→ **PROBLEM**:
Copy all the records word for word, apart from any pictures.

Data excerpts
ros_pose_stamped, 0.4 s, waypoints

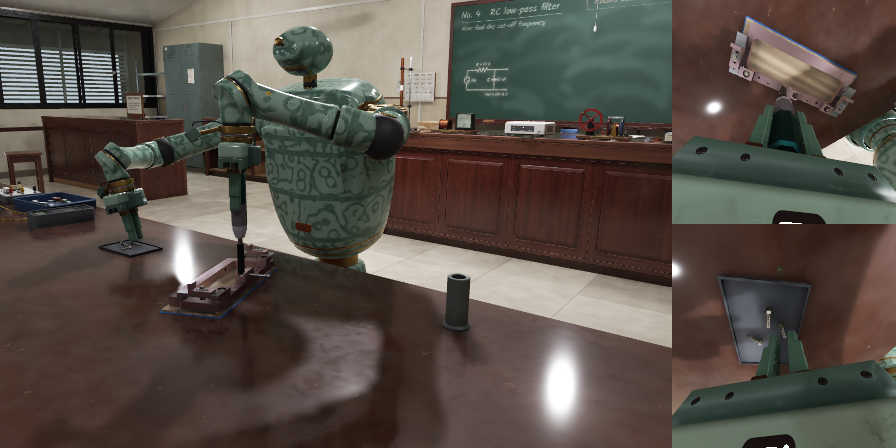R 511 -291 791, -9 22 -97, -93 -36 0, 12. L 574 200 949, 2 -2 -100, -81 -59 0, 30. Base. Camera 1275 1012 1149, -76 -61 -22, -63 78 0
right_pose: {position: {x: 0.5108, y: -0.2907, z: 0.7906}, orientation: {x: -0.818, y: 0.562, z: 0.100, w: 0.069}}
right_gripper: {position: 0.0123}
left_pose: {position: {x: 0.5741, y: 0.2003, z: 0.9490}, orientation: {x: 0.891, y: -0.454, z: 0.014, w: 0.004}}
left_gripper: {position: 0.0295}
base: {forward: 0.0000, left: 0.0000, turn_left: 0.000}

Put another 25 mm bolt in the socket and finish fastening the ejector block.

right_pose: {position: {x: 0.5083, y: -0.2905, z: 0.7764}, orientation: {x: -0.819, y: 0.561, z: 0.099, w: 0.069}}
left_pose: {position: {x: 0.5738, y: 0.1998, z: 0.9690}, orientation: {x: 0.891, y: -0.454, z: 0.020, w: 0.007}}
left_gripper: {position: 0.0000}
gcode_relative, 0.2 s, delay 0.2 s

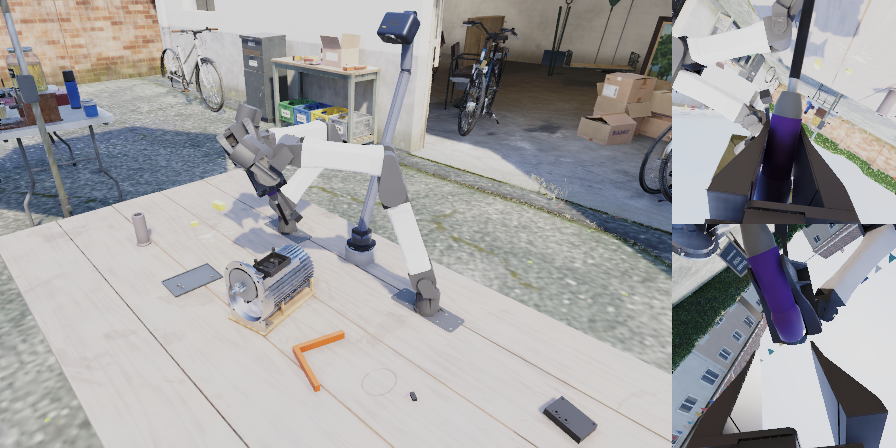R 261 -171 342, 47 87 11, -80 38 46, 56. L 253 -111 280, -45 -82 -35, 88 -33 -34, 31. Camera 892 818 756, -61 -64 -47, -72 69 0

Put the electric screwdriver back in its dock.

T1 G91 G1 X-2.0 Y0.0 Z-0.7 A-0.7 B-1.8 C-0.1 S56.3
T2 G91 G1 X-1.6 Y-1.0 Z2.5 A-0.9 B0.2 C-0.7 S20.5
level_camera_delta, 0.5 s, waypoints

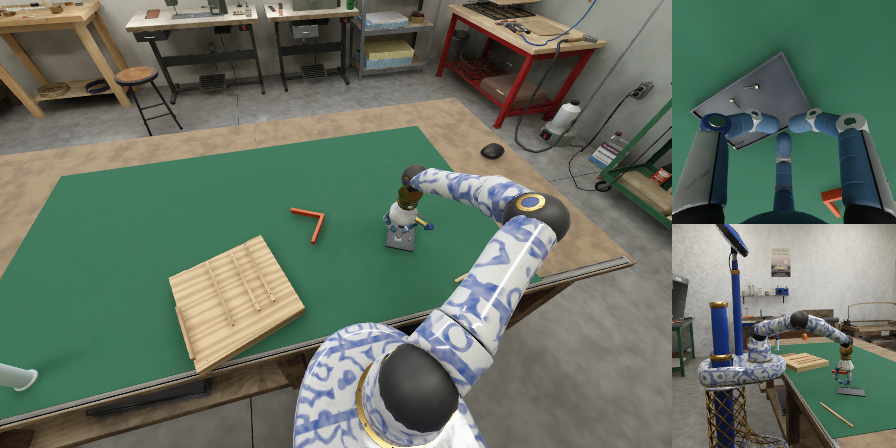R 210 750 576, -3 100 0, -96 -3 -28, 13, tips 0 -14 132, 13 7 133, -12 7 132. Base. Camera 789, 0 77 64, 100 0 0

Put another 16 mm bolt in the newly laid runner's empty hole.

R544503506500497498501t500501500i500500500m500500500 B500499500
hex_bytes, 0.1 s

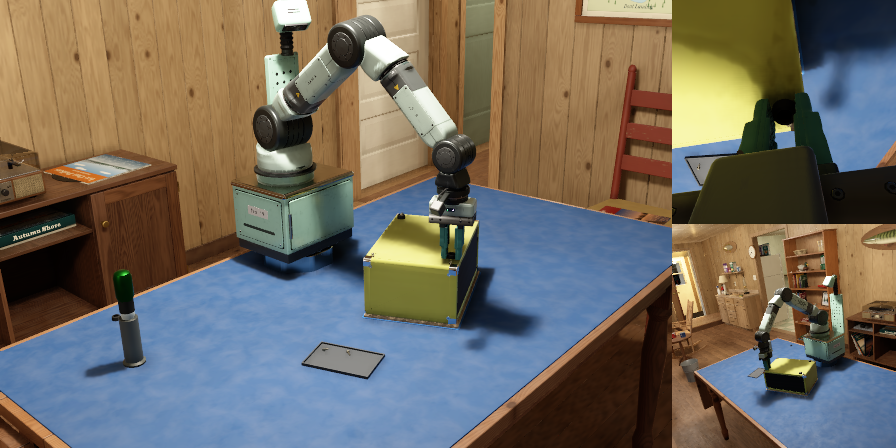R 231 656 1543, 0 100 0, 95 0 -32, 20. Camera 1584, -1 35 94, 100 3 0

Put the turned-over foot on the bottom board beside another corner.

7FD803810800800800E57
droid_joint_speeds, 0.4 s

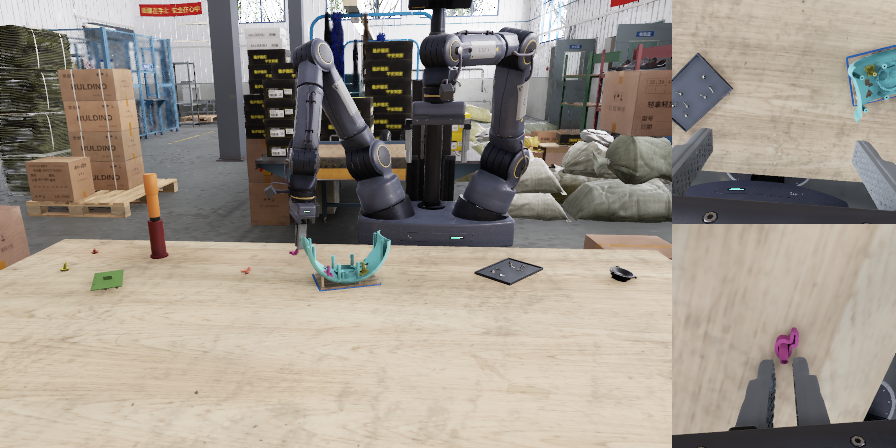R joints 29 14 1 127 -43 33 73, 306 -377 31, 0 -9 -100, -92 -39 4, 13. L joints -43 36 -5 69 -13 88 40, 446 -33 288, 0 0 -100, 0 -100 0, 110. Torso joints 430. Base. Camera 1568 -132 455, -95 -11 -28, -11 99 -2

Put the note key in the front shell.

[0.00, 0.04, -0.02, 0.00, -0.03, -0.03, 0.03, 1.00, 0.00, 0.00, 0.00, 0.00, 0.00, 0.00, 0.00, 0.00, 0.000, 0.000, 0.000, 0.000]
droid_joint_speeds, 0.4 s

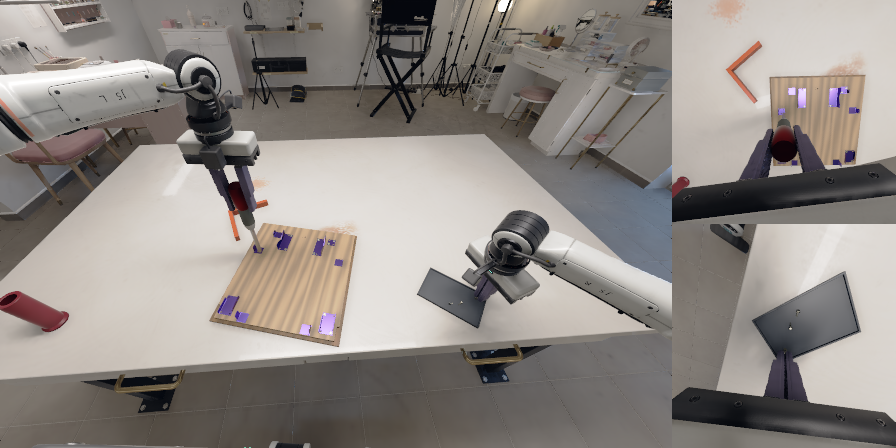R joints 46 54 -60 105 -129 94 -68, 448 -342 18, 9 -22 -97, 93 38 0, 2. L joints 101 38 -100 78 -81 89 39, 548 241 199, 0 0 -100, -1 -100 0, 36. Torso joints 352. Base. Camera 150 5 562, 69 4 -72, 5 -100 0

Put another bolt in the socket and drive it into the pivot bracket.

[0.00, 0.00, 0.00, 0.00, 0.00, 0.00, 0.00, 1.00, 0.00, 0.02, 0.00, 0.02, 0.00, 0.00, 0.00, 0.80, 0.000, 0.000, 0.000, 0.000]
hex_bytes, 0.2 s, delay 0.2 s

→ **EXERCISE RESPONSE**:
ros_pose_stamped, 0.4 s, waypoints

R 511 -291 791, -9 22 -97, -93 -36 0, 12. L 574 200 949, 2 -2 -100, -81 -59 0, 30. Base. Camera 1275 1012 1149, -76 -61 -22, -63 78 0
right_pose: {position: {x: 0.5108, y: -0.2907, z: 0.7906}, orientation: {x: -0.818, y: 0.562, z: 0.100, w: 0.069}}
right_gripper: {position: 0.0123}
left_pose: {position: {x: 0.5741, y: 0.2003, z: 0.9490}, orientation: {x: 0.891, y: -0.454, z: 0.014, w: 0.004}}
left_gripper: {position: 0.0295}
base: {forward: 0.0000, left: 0.0000, turn_left: 0.000}

Put another 25 mm bolt in the socket and finish fastening the ejector block.

right_pose: {position: {x: 0.5083, y: -0.2905, z: 0.7764}, orientation: {x: -0.819, y: 0.561, z: 0.099, w: 0.069}}
left_pose: {position: {x: 0.5738, y: 0.1998, z: 0.9690}, orientation: {x: 0.891, y: -0.454, z: 0.020, w: 0.007}}
left_gripper: {position: 0.0000}
gcode_relative, 0.2 s, delay 0.2 s

R 261 -171 342, 47 87 11, -80 38 46, 56. L 253 -111 280, -45 -82 -35, 88 -33 -34, 31. Camera 892 818 756, -61 -64 -47, -72 69 0

Put the electric screwdriver back in its dock.

T1 G91 G1 X-2.0 Y0.0 Z-0.7 A-0.7 B-1.8 C-0.1 S56.3
T2 G91 G1 X-1.6 Y-1.0 Z2.5 A-0.9 B0.2 C-0.7 S20.5
level_camera_delta, 0.5 s, waypoints

R 210 750 576, -3 100 0, -96 -3 -28, 13, tips 0 -14 132, 13 7 133, -12 7 132. Base. Camera 789, 0 77 64, 100 0 0

Put another 16 mm bolt in the newly laid runner's empty hole.

R544503506500497498501t500501500i500500500m500500500 B500499500
hex_bytes, 0.1 s

R 231 656 1543, 0 100 0, 95 0 -32, 20. Camera 1584, -1 35 94, 100 3 0

Put the turned-over foot on the bottom board beside another corner.

7FD803810800800800E57
droid_joint_speeds, 0.4 s

R joints 29 14 1 127 -43 33 73, 306 -377 31, 0 -9 -100, -92 -39 4, 13. L joints -43 36 -5 69 -13 88 40, 446 -33 288, 0 0 -100, 0 -100 0, 110. Torso joints 430. Base. Camera 1568 -132 455, -95 -11 -28, -11 99 -2

Put the note key in the front shell.

[0.00, 0.04, -0.02, 0.00, -0.03, -0.03, 0.03, 1.00, 0.00, 0.00, 0.00, 0.00, 0.00, 0.00, 0.00, 0.00, 0.000, 0.000, 0.000, 0.000]
droid_joint_speeds, 0.4 s

R joints 46 54 -60 105 -129 94 -68, 448 -342 18, 9 -22 -97, 93 38 0, 2. L joints 101 38 -100 78 -81 89 39, 548 241 199, 0 0 -100, -1 -100 0, 36. Torso joints 352. Base. Camera 150 5 562, 69 4 -72, 5 -100 0

Put another bolt in the socket and drive it into the pivot bracket.

[0.00, 0.00, 0.00, 0.00, 0.00, 0.00, 0.00, 1.00, 0.00, 0.02, 0.00, 0.02, 0.00, 0.00, 0.00, 0.80, 0.000, 0.000, 0.000, 0.000]
hex_bytes, 0.2 s, delay 0.2 s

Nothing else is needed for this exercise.